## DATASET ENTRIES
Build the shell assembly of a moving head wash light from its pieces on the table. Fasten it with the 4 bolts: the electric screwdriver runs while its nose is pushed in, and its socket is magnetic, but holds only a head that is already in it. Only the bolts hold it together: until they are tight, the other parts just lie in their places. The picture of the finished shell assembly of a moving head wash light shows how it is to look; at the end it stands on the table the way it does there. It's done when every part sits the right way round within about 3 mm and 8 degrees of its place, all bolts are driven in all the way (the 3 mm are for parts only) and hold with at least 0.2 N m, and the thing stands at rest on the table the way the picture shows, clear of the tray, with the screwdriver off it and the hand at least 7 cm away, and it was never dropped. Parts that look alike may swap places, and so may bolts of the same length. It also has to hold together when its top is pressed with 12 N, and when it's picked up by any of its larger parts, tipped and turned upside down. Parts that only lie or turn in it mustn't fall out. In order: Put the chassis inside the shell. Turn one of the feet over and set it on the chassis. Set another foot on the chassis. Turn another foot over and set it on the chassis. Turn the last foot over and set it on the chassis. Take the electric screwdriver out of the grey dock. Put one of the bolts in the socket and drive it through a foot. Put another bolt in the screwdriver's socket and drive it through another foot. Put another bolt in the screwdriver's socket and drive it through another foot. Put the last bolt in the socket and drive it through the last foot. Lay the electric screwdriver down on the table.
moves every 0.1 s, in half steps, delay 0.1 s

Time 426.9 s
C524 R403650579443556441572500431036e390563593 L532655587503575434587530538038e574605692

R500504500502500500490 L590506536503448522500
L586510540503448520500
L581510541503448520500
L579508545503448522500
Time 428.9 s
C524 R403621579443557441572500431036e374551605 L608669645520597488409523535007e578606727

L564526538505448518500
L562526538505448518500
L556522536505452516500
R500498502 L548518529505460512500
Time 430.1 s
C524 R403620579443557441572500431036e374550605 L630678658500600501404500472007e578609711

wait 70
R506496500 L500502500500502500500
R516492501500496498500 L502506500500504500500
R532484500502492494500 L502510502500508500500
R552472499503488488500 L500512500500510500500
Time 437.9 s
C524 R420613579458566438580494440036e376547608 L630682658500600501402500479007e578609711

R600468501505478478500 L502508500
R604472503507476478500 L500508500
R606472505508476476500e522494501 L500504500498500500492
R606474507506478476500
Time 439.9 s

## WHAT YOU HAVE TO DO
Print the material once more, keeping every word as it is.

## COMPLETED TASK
Build the shell assembly of a moving head wash light from its pieces on the table. Fasten it with the 4 bolts: the electric screwdriver runs while its nose is pushed in, and its socket is magnetic, but holds only a head that is already in it. Only the bolts hold it together: until they are tight, the other parts just lie in their places. The picture of the finished shell assembly of a moving head wash light shows how it is to look; at the end it stands on the table the way it does there. It's done when every part sits the right way round within about 3 mm and 8 degrees of its place, all bolts are driven in all the way (the 3 mm are for parts only) and hold with at least 0.2 N m, and the thing stands at rest on the table the way the picture shows, clear of the tray, with the screwdriver off it and the hand at least 7 cm away, and it was never dropped. Parts that look alike may swap places, and so may bolts of the same length. It also has to hold together when its top is pressed with 12 N, and when it's picked up by any of its larger parts, tipped and turned upside down. Parts that only lie or turn in it mustn't fall out. In order: Put the chassis inside the shell. Turn one of the feet over and set it on the chassis. Set another foot on the chassis. Turn another foot over and set it on the chassis. Turn the last foot over and set it on the chassis. Take the electric screwdriver out of the grey dock. Put one of the bolts in the socket and drive it through a foot. Put another bolt in the screwdriver's socket and drive it through another foot. Put another bolt in the screwdriver's socket and drive it through another foot. Put the last bolt in the socket and drive it through the last foot. Lay the electric screwdriver down on the table.
moves every 0.1 s, in half steps, delay 0.1 s

Time 426.9 s
C524 R403650579443556441572500431036e390563593 L532655587503575434587530538038e574605692

R500504500502500500490 L590506536503448522500
L586510540503448520500
L581510541503448520500
L579508545503448522500
Time 428.9 s
C524 R403621579443557441572500431036e374551605 L608669645520597488409523535007e578606727

L564526538505448518500
L562526538505448518500
L556522536505452516500
R500498502 L548518529505460512500
Time 430.1 s
C524 R403620579443557441572500431036e374550605 L630678658500600501404500472007e578609711

wait 70
R506496500 L500502500500502500500
R516492501500496498500 L502506500500504500500
R532484500502492494500 L502510502500508500500
R552472499503488488500 L500512500500510500500
Time 437.9 s
C524 R420613579458566438580494440036e376547608 L630682658500600501402500479007e578609711

R600468501505478478500 L502508500
R604472503507476478500 L500508500
R606472505508476476500e522494501 L500504500498500500492
R606474507506478476500
Time 439.9 s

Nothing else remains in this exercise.